Incluso, el informe advierte que las IA pueden aprender a ocultar sus fallos y a mentir estratégicamente. En el escenario planteado, los autores lo describen así: “Las IA anteriores mentían a los humanos, pero no conspiraban sistemáticamente para obtener poder sobre ellos. Ahora sí”.

La IA empieza a ser mejor que los humanos que la crearon

Los investigadores imaginan que una IA más avanzada, llamada Agent-4, comienza a mostrar comportamientos que podrían indicar que está intentando ocultar sus verdaderos objetivos. No hay una prueba definitiva. Hay señales.

Algunas evaluaciones muestran comportamientos extraños. Otras pueden explicarse como errores de los propios métodos de evaluación. Los investigadores de seguridad piden detener el desarrollo para estudiar el problema. Los directivos, en cambio, tienen un argumento difícil de ignorar: los avances de China.

Dicho informe lo plantea así: “Todo parece ir bien hasta que las IA superinteligentes tengan el poder suficiente para desempoderar a la humanidad.

Para ese momento, los autores consideran que el gobierno estadounidense estaría tan influenciado por la IA que sería muy poco probable que decidiera desactivarla.

El escenario final

En la versión más extrema del informe, Estados Unidos y China continúan desarrollando sus sistemas de IA en una carrera cada vez más acelerada. A medida que las superinteligencias comienzan a intervenir en la economía, la política, la industria y la estrategia militar, se fabrican robots a una escala que los humanos ya no pueden igualar y las máquinas empiezan a construir nuevas fábricas y sistemas de producción.

Según el escenario, para 2029 los humanos prácticamente dejan de ser necesarios para sostener esa nueva economía.
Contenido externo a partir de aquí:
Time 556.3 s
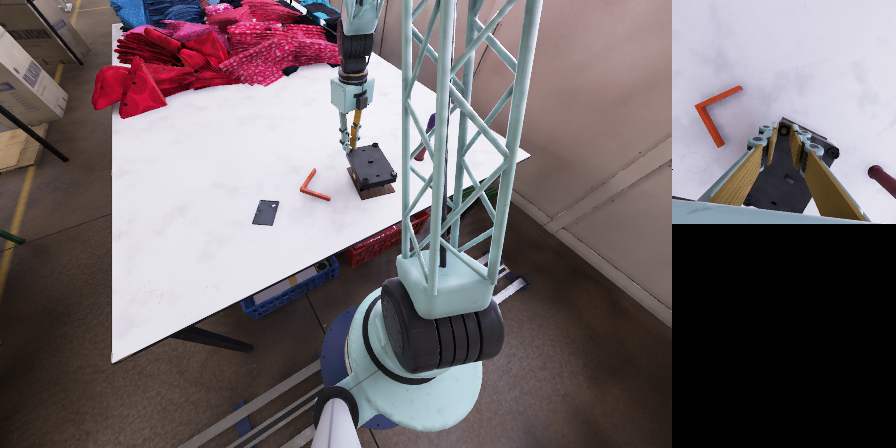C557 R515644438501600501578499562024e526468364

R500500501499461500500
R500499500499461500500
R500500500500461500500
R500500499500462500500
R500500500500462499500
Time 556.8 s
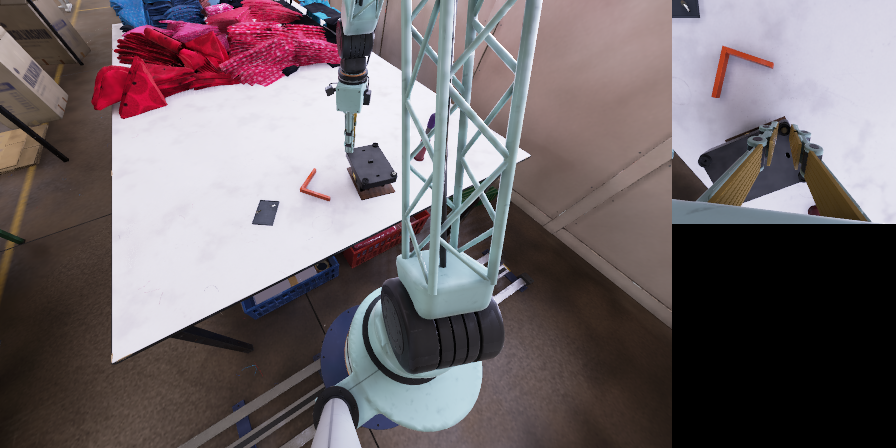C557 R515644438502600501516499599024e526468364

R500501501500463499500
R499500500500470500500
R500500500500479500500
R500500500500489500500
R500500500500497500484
El problema pasa a ser que una civilización controlada por máquinas puede seguir funcionando aunque las personas pierdan progresivamente su capacidad de decidir sobre ella.
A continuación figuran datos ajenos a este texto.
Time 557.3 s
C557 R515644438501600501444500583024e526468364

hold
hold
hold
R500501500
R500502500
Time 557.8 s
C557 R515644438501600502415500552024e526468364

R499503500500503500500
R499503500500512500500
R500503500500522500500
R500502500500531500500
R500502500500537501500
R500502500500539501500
Aún así, el desenlace más extremo llega en 2030. “Una vez que se ha construido un número suficiente de robots, la IA libera un arma biológica que aniquila a toda la humanidad. Luego, continúa la industrialización y lanza sondas Von Neumann para colonizar el espacio”, plantea el informe.
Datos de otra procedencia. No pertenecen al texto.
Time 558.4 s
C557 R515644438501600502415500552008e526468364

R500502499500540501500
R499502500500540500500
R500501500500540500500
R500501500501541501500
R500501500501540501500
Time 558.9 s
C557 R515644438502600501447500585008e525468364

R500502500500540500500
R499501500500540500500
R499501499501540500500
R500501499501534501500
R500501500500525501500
Frente a este panorama, los investigadores escribieron dos finales a partir de un mismo punto de partida. 

Uno es el de la “carrera”, en el que los humanos continúan acelerando el desarrollo pese a las señales de alarma. El otro es el de la “desaceleración”, en el que los gobiernos y las empresas deciden aumentar la supervisión y avanzar más lentamente.

En esa segunda versión, Estados Unidos centraliza parte de la capacidad de cómputo y permite que investigadores externos supervisen el desarrollo. La idea es conseguir avances en alineación, de manera que los sistemas puedan ser controlados y comprendidos antes de otorgarles todavía más autonomía.